Low-voltage breakers manufactured before 1970 will contain oil dashpot time delay trip elements.

Breakers manufactured after the mid-1970s until about 1990 will contain solid-state analog trip elements. Breakers manufactured after 1990 will contain digital trip elements. The digital elements provide much more flexibility.

A circuit that may be large enough for a load center circuit breaker but is operated several times a day should not be put on a load center circuit breaker. The circuit breaker would be put through its useful life in a very short time. A motor starter would be a better choice.

7.4 Motor Control Centers

Motor control centers are self-contained and may include molded case breakers or combination starters.

Molded case breakers are available as either magnetic or thermal-magnetic. The magnetic trip breakers are instantaneous trip only and the thermal-magnetic trip breakers are time delay with instantaneous trip. Magnetic breakers can be used with a contactor to make a combination starter. Time delay trip is provided by overload relays mounted on the contactor. Solid-state equipment is available to use in motor control centers and allows much greater flexibility.

7.5 Circuit Interruption

The purpose of a circuit breaker is to provide a method of interrupting the circuit either to turn the load on and off or to interrupt fault current. The first requirement is based on the full load current of the load. The second requirement is based on the maximum fault current as determined by the fault cur rent study. There is no relationship between the load current and the fault current. If modifications are made to the electric power system, the fault interrupting current requirement may increase.
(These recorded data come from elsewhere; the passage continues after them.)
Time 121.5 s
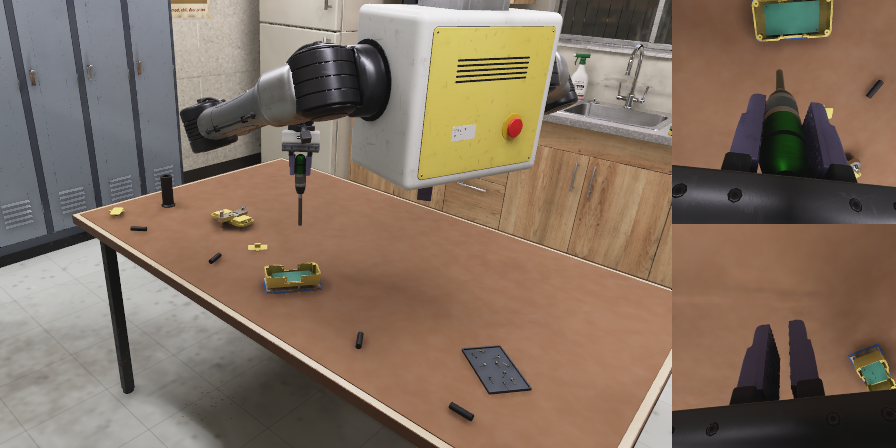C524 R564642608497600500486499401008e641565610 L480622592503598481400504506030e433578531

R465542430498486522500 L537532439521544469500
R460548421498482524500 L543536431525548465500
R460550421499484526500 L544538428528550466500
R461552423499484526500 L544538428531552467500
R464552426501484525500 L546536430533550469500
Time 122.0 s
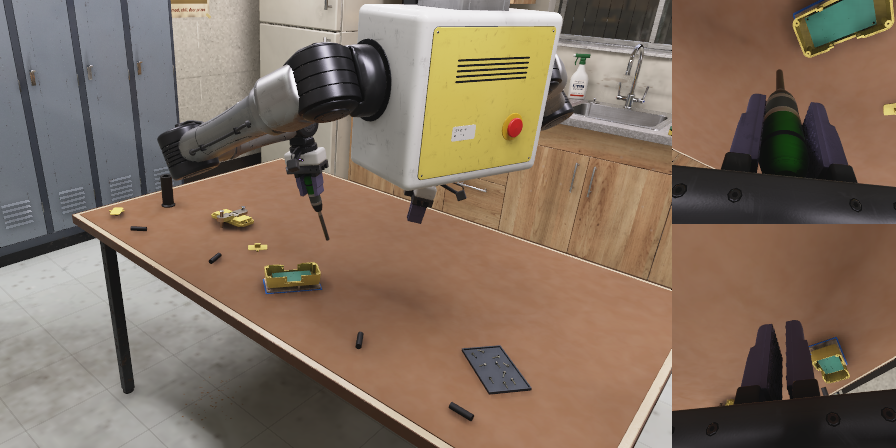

Failure to recognize this could result in the catastrophic failure of a breaker.

8. Auxiliary Transformers

8.1 Selection of Percent Impedance

The transformer impedance is always compromised. High transformer impedance will limit fault cur rent and reduce the required interrupting capability of switchgear and, therefore, reduce the cost. Low impedance will reduce the voltage drop through the transformer and therefore improve voltage regulation. A careful analysis using a load flow study will help in arriving at the best compromise.
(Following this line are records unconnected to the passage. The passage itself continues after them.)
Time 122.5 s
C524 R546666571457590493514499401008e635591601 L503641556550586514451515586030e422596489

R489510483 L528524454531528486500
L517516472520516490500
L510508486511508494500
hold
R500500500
8.2 Rating of Voltage Taps

Transformers should be supplied with taps to allow adjustment in bus voltage. Optimum tap settings can be determined using a load flow study.

9. Motors

9.1 Selection of Motors

Many motors are required in a thermal generating plant and range in size from fractional horsepower to several thousand horsepower. These motors may be supplied with the equipment they drive or they may be specified by the electrical engineer and purchased separately. The small motors are usually sup plied by the equipment supplier and the large motors specified by the electrical engineer. How this will be handled must be resolved very early in the project. The horsepower cut-off point for each voltage level must be decided. The maximum plant voltage level must be established. A voltage of 13.8 kV may be required if very large horsepower motors are to be used. This must be established very early in the plant design so that a preliminary one-line diagram may be developed.

9.2 Types of Motors

9.2.1 Squirrel Cage Induction Motors

The squirrel cage induction motor is the most common type of large motor used in a thermal generating plant. Squirrel cage induction motors are very rugged and require very little maintenance.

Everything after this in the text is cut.